Or, dans sa préface datée de Christiania (Oslo) janvier 1886, Selmer précisait que sa « Scène funèbre » avait été composée au milieu des événements de 1870-71 et inspirée par des ( sic) mêmes impressions que L’Année terrible « du grand poète ». Il ajoutait :

« Afin de mieux pénétrer l’esprit et l’imagination des auditeurs du véritable sentiment de la situation, l’auteur a cru bon de faire précéder les morceaux d’un Prologue poétique formé de divers emprunts au livre de Victor Hugo. S’il a préféré le titre de Prologue à celui de Programme, aujourd’hui si souvent usité en musique, c’est qu’il ne prétend pas retracer d’une manière exacte par la musique les situations et le texte du livre ».

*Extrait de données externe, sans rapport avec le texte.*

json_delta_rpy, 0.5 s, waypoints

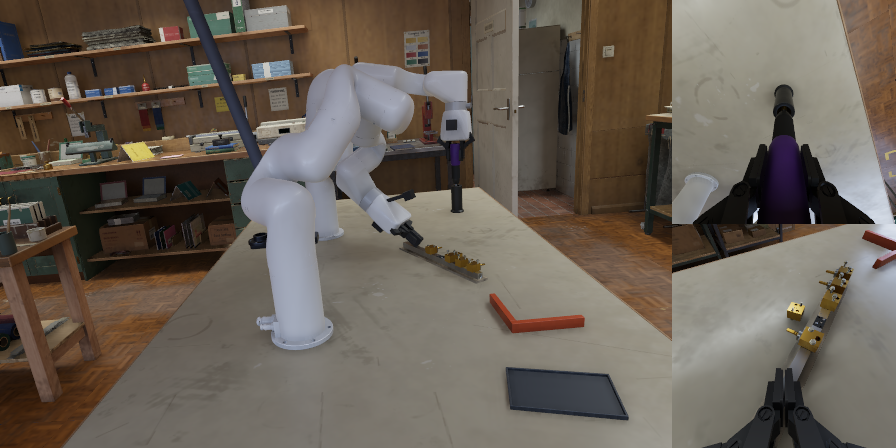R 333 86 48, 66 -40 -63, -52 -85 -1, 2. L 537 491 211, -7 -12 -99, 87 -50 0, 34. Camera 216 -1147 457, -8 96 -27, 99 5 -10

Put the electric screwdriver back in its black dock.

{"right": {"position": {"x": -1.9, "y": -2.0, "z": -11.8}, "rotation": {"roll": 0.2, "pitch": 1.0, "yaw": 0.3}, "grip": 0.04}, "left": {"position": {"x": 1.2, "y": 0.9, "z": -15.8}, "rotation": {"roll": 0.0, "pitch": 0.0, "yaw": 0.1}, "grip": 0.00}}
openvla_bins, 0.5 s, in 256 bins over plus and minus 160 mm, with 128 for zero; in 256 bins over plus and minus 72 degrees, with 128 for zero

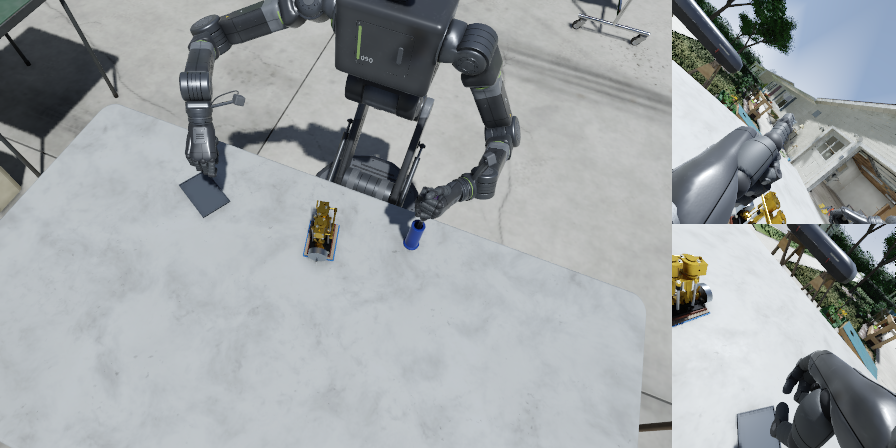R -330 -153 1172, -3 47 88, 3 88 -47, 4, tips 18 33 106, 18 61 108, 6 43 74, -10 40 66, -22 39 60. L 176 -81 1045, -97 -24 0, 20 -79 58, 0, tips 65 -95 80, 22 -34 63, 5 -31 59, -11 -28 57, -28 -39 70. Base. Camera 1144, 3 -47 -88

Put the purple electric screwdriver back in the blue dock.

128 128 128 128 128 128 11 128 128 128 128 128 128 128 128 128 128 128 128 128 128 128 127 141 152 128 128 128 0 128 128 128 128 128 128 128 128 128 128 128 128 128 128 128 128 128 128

Selmer attachait, néanmoins, une importance aussi grande à ce Prologue poétique pour préciser qu’« en cas d’audition, le chef d’orchestre qui voudrait bien faire exécuter cette composition est prié de faire imprimer lesdits fragments sur le programme du concert avec le titre de Prologue ». Cette « Scène funèbre » qui s’achevait sur La Marseillaise était intitulée sur certaines éditions Aux martyrs. Or, de quels martyrs pouvait-il bien s’agir pour un communard, sinon de ses frères d’armes massacrés par les versaillais dont Salvador-Daniel qui avait succédé à Auber (mort le 12 mai) comme directeur du Conservatoire ? Nous n’avons trouvé aucune trace d’exécution de cette « Scène funèbre » ; il est probable qu’en France tout au moins, elle ne fut pas jouée - son exécution, — si elle eut lieu ! —, ne pouvant être regardée que d’un mauvais oeil. Avant de poursuivre, quelques mots sur Johann Selmer. Né à Christiania (Oslo) en 1844, — il mourra à Venise en 1910 —, il se destinait à une carrière juridique, mais, poitrinaire, il avait dû quitter son pays. Après avoir été à Paris, en 1868, l’élève d’Ambroise Thomas (avant et après cette date il aura mis en musique dans le texte français original des poèmes d’Hugo, Musset, Nodier et Armand Silvestre) et de Richter à Leipzig : il recevra, en 1879, des « encouragements pécuniaires » du Parlement norvégien avant de devenir, de 1883 à 1886, directeur des Concerts de la Philharmonie d’Oslo. La notice nécrologique du Ménestrel passera sous silence son passé de communard.

 

Face à la Commune, une attitude des musiciens différente de celle des peintres et des sculpteurs

Par rapport aux musiciens, les peintres et sculpteurs auront été plus nombreux à accorder leur sympathie, voire leur soutien, à la Commune ; s’est-on suffisamment interrogé sur cette différence ? Il n’y avait guère de compositeur qui, pour être doté du métier nécessaire à l’exercice de sa profession, n’ait été, à cette époque, obligé de sortir du Conservatoire ou de la seule école de musique qui le concurrençait, l’École Niedermeyer. Le Prix de Rome orientait, certes, trop exclusivement les lauréats vers le théâtre, mais il leur offrait, malgré tout, des débouchés. Les peintres, eux, pouvaient échapper à la formation académique et se voyaient refuser l’entrée des salons officiels. Les musiciens, eux, pouvaient s’imaginer qu’avec la Commune, ils auraient des avantages à perdre plutôt qu’à conquérir. On ajoutera qu’en raison de leurs origines sociales, les élèves du Conservatoire étaient dans leur grande majorité des bourgeois ou des petits bourgeois. On pourrait dresser, à coup sûr, une anthologie versaillaise aussi éloquente avec les musiciens qu’avec les écrivains. 
Mais gardons-nous de confondre les incompréhensifs de bonne compagnie avec les pires détracteurs.

 

Les pires détracteurs de la Commune


Dans la catégorie des pires détracteurs, on rangera tout d’abord Jean-Charles Dancla. Ce compositeur et violoniste n’est plus connu aujourd’hui que des apprentis violonistes pour ses ouvrages pédagogiques. Le 1er juin 1871, il écrit à un correspondant :

« Ah mon ami ! De quel affreux cauchemar nous sortons ! Ah ! Les sauvages, les immondes gueux ! Sans la rapidité, la promptitude des mouvements, des opérations de la brave armée, nous étions tous perdus ! ... Paris était anéanti, brûlait, sautait et nous avec. » [12].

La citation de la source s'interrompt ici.